In October or November, 1923 a man came to Riga and gave a talk on [Zionist] activism. The next day Hasmonea invited him to a meeting in their basement and asked him squarely: "What now? You have no right to preach such views and to stir up young people if you don't intend to call them to action. You should either keep quiet or organize a party." This sounded logical, and their guest was the kind of person, unpopular in the Jewish people, who does believe in logic. Later after midnight, the guest and Hasmonea gave each other a solemn pledge to roll up their sleeves and straighten out the Zionist movement.

This is how Zeev Jabotinsky described his return to active political life on February 28, 1926 in the article The Hasmonea of Riga following the resignation from the Zionist Executive. After this encounter he renounced his literary dreams for the sake of Zionism and never for a moment let down the hopes of the people which he called to action. He rolled up his sleeves and created the movement without which today there would not be a Jewish state.

I am confident, Mr. Prime Minister, that you are well aware of this story. Zeev Jabotinsky is one of your heroes. He undoubtedly played a leading role in your Zionist upbringing. I recalled this episode because today you are trying on Jabotinskys mantle and we trusted your solemn pledge. It is you who preached Zionist views in A Place Among the Nations. [Editor's Note: Page references in the article refer to this book by Netanyahu.] It is you who stirred up the young and the old. It is you who called them to action. They answered your call. Against all possible and impossible odds they made the miracle happen. They were glued to the TV screens praying for your victory, and no words can describe the mood of celebration that engulfed them afterwards.

True, there were voices that cautioned against being euphoric. However, how could we not? You are a disciple of Jabotinsky, we replied. For you, as Jabotinsky explained, in 1933, in Zion and Communism, "Zionism is an ideal, it cannot possibly accommodate another independent and equal aspiration" and in any "clash between the ideal and one of the other views--the ideal is preserved and the view is sacrificed." You are a follower of Jabotinsky, we persuaded the unbelievers. It is your teachers famous--"Zionism is settlement." You yourself wrote, describing the US pressure on Israel in the battle for settlements,

....the real meaning of "freezing the settlements" is ending the Jewish presence in "frozen" areas. So when the United States was demanding a complete freeze on the Jewish presence throughout the territories [it was equivalent] to start the process of returning to the fragile pre-1967 borders.In other words...geographic strangulation. ... Something was irrevocably lost when Israel compromised on a "freeze" of any sort. For the first time, the United States had attempted to dictate to Israel what its vital defense needs were and were not, and the government of Israel had partially acquiesced in this. ...From the point of view of Arab strategists, this was ... a small victory upon which they will seek to build.(315-316)

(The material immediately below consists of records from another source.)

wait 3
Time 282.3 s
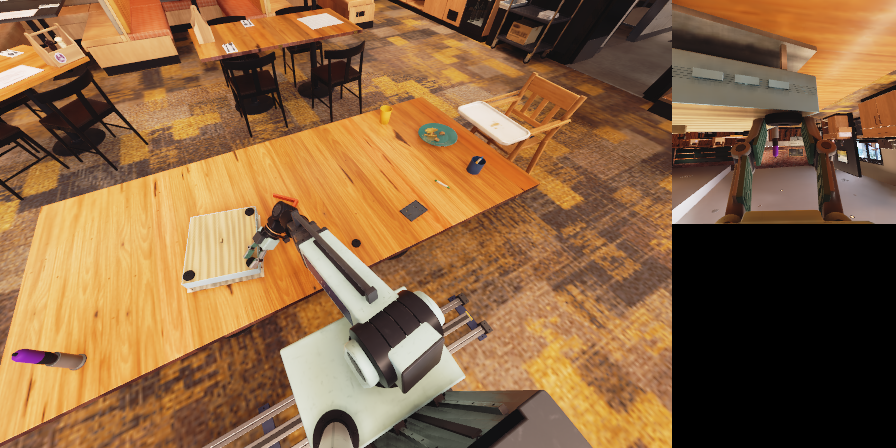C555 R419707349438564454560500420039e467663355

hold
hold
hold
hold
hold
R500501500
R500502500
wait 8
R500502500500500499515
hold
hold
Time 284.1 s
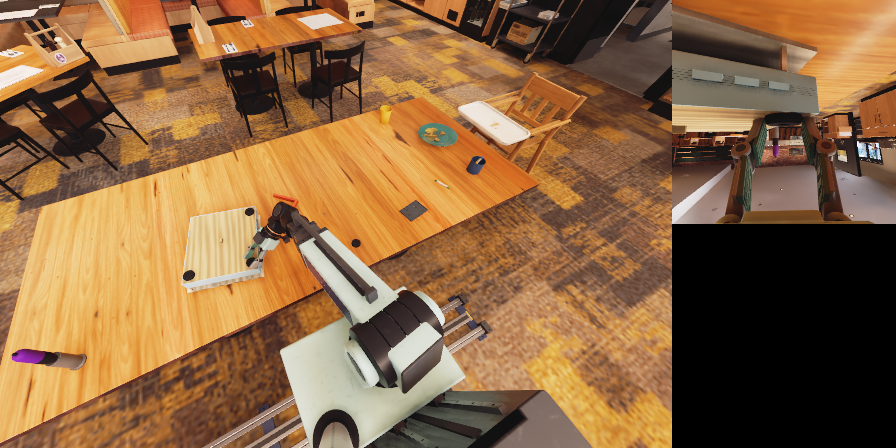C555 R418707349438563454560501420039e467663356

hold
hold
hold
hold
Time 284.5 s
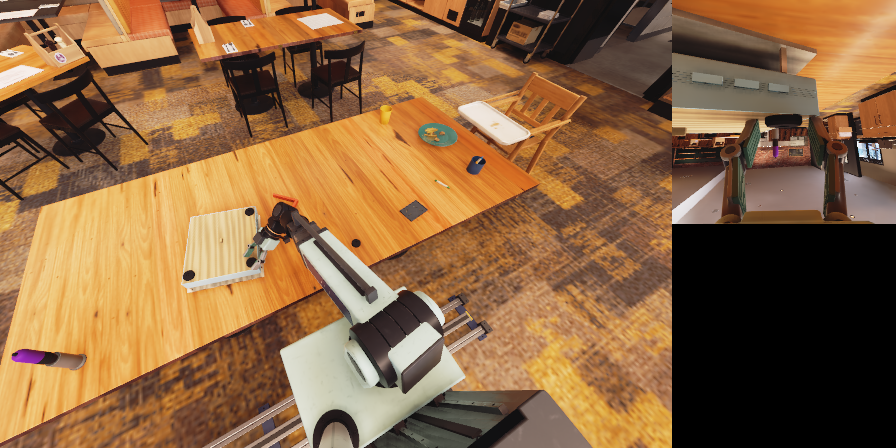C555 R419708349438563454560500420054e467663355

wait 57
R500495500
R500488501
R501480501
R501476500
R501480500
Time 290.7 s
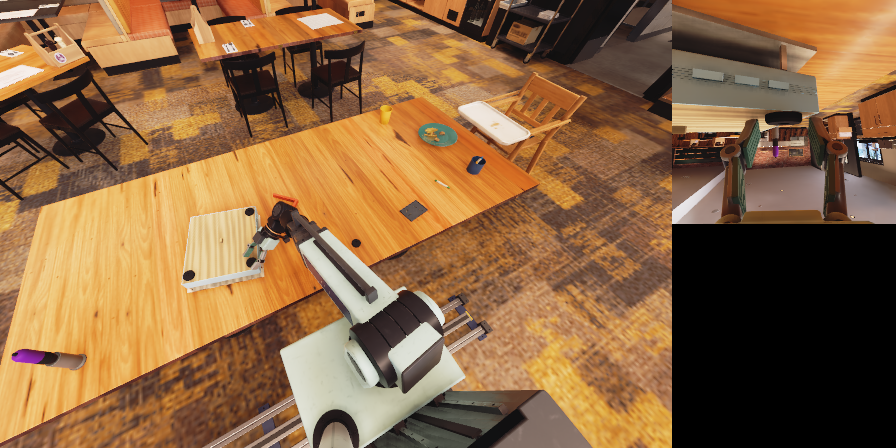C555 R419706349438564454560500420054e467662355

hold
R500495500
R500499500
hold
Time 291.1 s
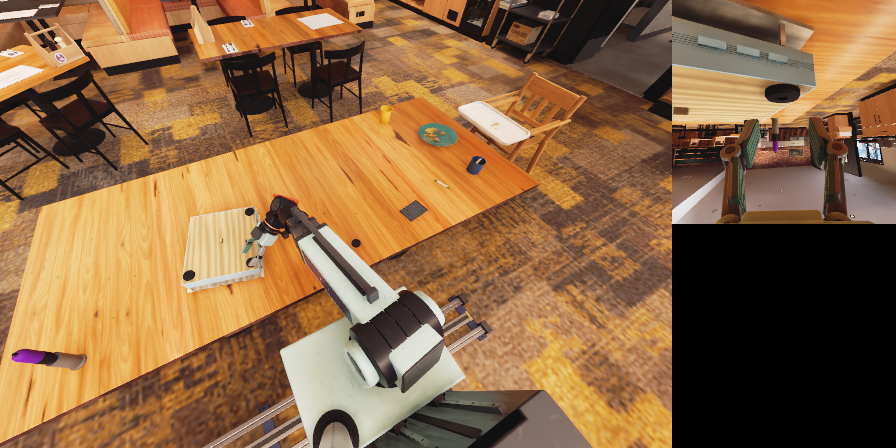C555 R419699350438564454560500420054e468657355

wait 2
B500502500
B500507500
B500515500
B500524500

We were sure that you, who wrote this, would not bend under American pressure. You know what is vital for Israels survival. It is you who said that "if you wish to control territory as minuscule as the West Bank, where the strategic points and the population centers are in close proximity to one another, you have to control it both militarily and politically. If you give up political control, you will ultimately give up military control"(285).

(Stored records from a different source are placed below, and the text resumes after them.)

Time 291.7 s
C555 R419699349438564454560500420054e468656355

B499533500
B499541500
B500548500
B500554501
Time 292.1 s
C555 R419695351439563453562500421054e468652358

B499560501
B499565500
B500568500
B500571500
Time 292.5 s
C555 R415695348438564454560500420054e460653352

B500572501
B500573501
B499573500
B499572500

You stressed that Israel "must retain military control over virtually all of the territory west of the Jordan River"(284) and as proof presented the map that was drawn by the American Joint Chiefs of Staff. "The map was requested on June 29, 1967 by the then US Secretary of Defense Robert McNamara, who asked the joint chiefs to submit a position paper outlining the minimal territory Israel would need to protect itself, without regard to political factors. The Pentagon proceeded to draw a map based on purely military considerations... It recommends that Israel retain four-fifths of the territories(not counting the Sinai). This includes most of the West Bank and all of the Golan Heights"(273).

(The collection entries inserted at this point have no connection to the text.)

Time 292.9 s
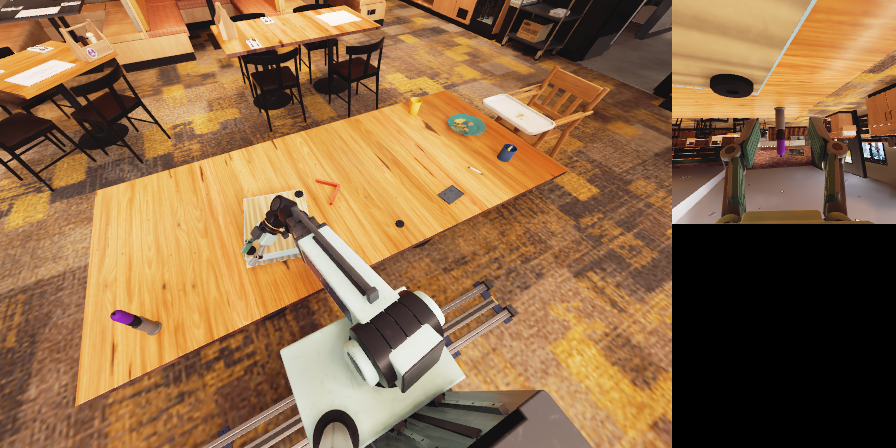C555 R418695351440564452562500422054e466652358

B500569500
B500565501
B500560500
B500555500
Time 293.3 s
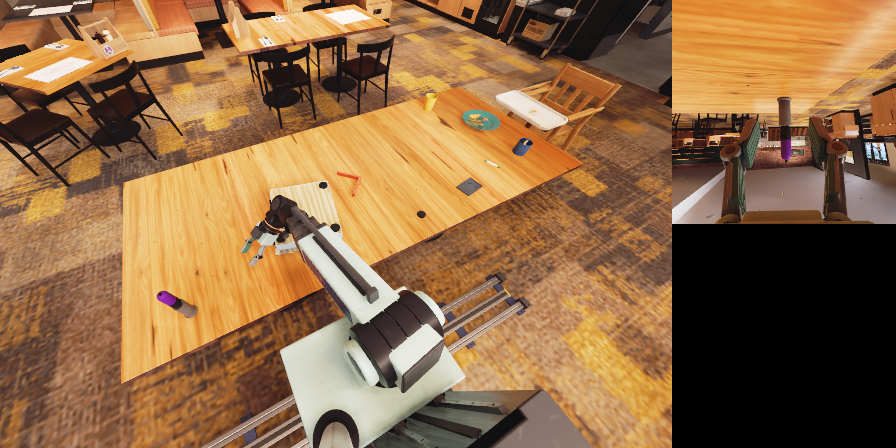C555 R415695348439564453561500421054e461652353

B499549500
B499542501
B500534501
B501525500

Yet, the most important thing is that nobody knows better then you the real nature of the PLO, "that is committed, sinews and flesh, tooth and nail, to the eradication of Israel by any means."(233). You wont be fooled, you know that it is impossible to believe anything that the PLO says or does. The PLOs lies are outrageous, even if they dont lend themselves to instant visual puncturing. Yet most people in the West receive the overwhelming majority of these falsehoods as either the truth or else a reasonable approximation of it. ... It therefore seems that the ignorance of both the media and the politicians about the basics of PLO politics is ... due to a profound Western desire to believe what the PLO is saying. Westerners deeply wish to believe that everyone can be reformed and that even the worst enemies can eventually become friends.... Schooled in compromise, Westerners find it difficult to realize that the PLOs obsession with destroying Israel is not a passing "interest" or "tactic." In fact, this goal defines the very essence of the PLO. It is the PLOs reason for existing, the passion that unites its members and wins their loyalty. ... PLO is constitutionally tied to the idea of Israel's liquidation. Remove that idea, and you have no PLO.(232)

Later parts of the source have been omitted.